The number of factFiles can change, as do the number of fields. What I want is to convert the content (values) from each datafile to facts. So

<row>
  <field name="apl_id">1</field>
  <field name="dns_id">7</field>
  <field name="apl_naam_kort">Risk</field>
</row>

should be converted to

assertz(apps(1, 7, Risk)).

What is the best approach to realize this?

Ben Engbers
  • 433
  • 3
  • 12

1 Answers1

2

Since the number of fields may change per row and you are using SWI-Prolog, I believe that using library record (Wielemaker & O'Keefe) is a good approach here. It allows a subset of predicate arguments to be specified and performs type checking, catching some potential errors early on.

Since I do not know your XML Schema here, I have specified 3 sample field arguments:

  1. apl_id of type integer.
  2. dns_id with default value 0 and of type non-negative integer (i.e., nonneg).
  3. apl_naam_kort of type atom.

It is easy to extend the record/1 declaration with additional field names. The arity of the dynamic/1 declaration would have to be upped accordingly.

Since SWI-Prolog comes with very good Web standards support (wise choice to use SWI for this!) it is straightforward to load XML DOM from file(s) (i.e., load_xml/3) and match rows and fields using XPath-like statements (i.e., xpath/3).
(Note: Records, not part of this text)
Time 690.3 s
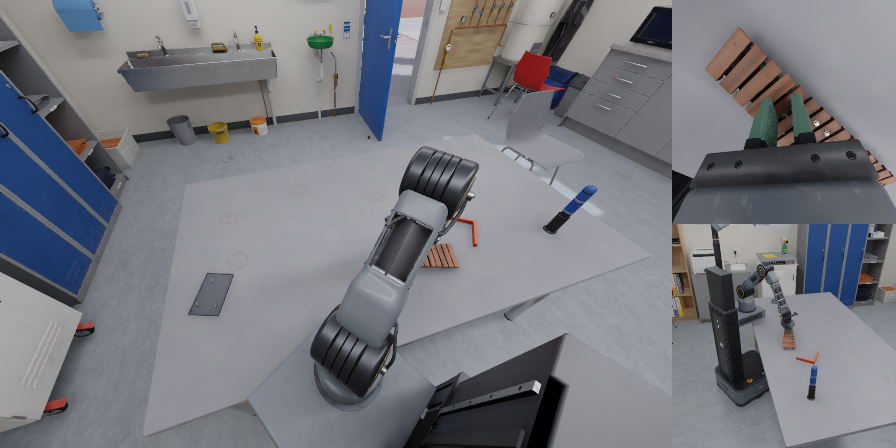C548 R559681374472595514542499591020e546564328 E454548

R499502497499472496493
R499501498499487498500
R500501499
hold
:- module(fact_file, [load_fact_file/1]).

:- use_module(library(record)).
:- use_module(library(sgml)).
:- use_module(library(xpath)).

:- record(apps(apl_id:integer, dns_id:nonneg=0, apl_naam_kort)).
:- dynamic(apps/3).

load_fact_file(File):-
  load_xml(File, Dom, []),
  forall(
    xpath(Dom, //row, Row),
    (
      findall(
        NVPair,
        (
          xpath(Row, //field(@name=Name,text), Value1),
          value_conversion(Value1, Value2),
          NVPair =.. [Name,Value2]
        ),
        NVPairs
      ),
      make_apps(NVPairs, Apps),
      assertz(Apps)
    )
  ).

value_conversion(Atom, Number):-
  atom_number(Atom, Number), !.
value_conversion(Atom, Atom).

Example use:

?- load_fact_file(<FILE-PATH>\test.xml').
true.
?- listing(apps).
:- dynamic fact_file:apps/3.
fact_file:apps(1, 7, 'Risk').
fact_file:apps(_, 0, 'Low Risk').
fact_file:apps(1, 7, _).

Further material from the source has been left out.